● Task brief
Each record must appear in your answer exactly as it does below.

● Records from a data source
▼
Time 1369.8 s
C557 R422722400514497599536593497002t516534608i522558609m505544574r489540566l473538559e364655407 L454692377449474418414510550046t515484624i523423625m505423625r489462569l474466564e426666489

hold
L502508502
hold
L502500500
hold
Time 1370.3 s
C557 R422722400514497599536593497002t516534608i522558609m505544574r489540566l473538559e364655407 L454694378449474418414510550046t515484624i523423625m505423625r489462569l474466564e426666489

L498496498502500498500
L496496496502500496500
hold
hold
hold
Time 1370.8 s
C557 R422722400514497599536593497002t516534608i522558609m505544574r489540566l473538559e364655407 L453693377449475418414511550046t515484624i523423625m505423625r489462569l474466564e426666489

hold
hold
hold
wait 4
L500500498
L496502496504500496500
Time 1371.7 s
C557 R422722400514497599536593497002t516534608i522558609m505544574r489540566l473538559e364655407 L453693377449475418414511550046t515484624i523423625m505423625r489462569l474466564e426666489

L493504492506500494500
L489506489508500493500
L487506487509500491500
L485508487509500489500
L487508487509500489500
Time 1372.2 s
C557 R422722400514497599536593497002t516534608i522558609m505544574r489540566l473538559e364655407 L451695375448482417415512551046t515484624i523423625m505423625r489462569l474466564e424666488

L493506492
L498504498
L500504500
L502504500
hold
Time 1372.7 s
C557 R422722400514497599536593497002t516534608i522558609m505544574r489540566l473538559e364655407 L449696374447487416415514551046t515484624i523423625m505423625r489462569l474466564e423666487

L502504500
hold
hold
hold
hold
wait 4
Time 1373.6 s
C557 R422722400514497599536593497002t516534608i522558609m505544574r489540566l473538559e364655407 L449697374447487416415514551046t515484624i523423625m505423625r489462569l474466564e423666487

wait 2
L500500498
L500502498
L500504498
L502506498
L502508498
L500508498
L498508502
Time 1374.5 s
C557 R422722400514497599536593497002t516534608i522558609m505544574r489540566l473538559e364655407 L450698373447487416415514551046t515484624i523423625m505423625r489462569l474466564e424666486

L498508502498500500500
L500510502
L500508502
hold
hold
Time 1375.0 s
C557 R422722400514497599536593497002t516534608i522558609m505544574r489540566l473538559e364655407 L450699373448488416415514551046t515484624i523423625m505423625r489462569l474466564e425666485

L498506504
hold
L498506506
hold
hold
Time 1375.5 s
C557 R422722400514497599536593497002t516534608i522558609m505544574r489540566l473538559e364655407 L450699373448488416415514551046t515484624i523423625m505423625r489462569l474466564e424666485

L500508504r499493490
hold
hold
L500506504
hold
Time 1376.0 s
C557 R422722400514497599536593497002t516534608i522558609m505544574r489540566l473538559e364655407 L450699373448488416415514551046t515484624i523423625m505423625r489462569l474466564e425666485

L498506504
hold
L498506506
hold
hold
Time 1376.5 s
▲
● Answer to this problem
Time 1369.8 s
C557 R422722400514497599536593497002t516534608i522558609m505544574r489540566l473538559e364655407 L454692377449474418414510550046t515484624i523423625m505423625r489462569l474466564e426666489

hold
L502508502
hold
L502500500
hold
Time 1370.3 s
C557 R422722400514497599536593497002t516534608i522558609m505544574r489540566l473538559e364655407 L454694378449474418414510550046t515484624i523423625m505423625r489462569l474466564e426666489

L498496498502500498500
L496496496502500496500
hold
hold
hold
Time 1370.8 s
C557 R422722400514497599536593497002t516534608i522558609m505544574r489540566l473538559e364655407 L453693377449475418414511550046t515484624i523423625m505423625r489462569l474466564e426666489

hold
hold
hold
wait 4
L500500498
L496502496504500496500
Time 1371.7 s
C557 R422722400514497599536593497002t516534608i522558609m505544574r489540566l473538559e364655407 L453693377449475418414511550046t515484624i523423625m505423625r489462569l474466564e426666489

L493504492506500494500
L489506489508500493500
L487506487509500491500
L485508487509500489500
L487508487509500489500
Time 1372.2 s
C557 R422722400514497599536593497002t516534608i522558609m505544574r489540566l473538559e364655407 L451695375448482417415512551046t515484624i523423625m505423625r489462569l474466564e424666488

L493506492
L498504498
L500504500
L502504500
hold
Time 1372.7 s
C557 R422722400514497599536593497002t516534608i522558609m505544574r489540566l473538559e364655407 L449696374447487416415514551046t515484624i523423625m505423625r489462569l474466564e423666487

L502504500
hold
hold
hold
hold
wait 4
Time 1373.6 s
C557 R422722400514497599536593497002t516534608i522558609m505544574r489540566l473538559e364655407 L449697374447487416415514551046t515484624i523423625m505423625r489462569l474466564e423666487

wait 2
L500500498
L500502498
L500504498
L502506498
L502508498
L500508498
L498508502
Time 1374.5 s
C557 R422722400514497599536593497002t516534608i522558609m505544574r489540566l473538559e364655407 L450698373447487416415514551046t515484624i523423625m505423625r489462569l474466564e424666486

L498508502498500500500
L500510502
L500508502
hold
hold
Time 1375.0 s
C557 R422722400514497599536593497002t516534608i522558609m505544574r489540566l473538559e364655407 L450699373448488416415514551046t515484624i523423625m505423625r489462569l474466564e425666485

L498506504
hold
L498506506
hold
hold
Time 1375.5 s
C557 R422722400514497599536593497002t516534608i522558609m505544574r489540566l473538559e364655407 L450699373448488416415514551046t515484624i523423625m505423625r489462569l474466564e424666485

L500508504r499493490
hold
hold
L500506504
hold
Time 1376.0 s
C557 R422722400514497599536593497002t516534608i522558609m505544574r489540566l473538559e364655407 L450699373448488416415514551046t515484624i523423625m505423625r489462569l474466564e425666485

L498506504
hold
L498506506
hold
hold
Time 1376.5 s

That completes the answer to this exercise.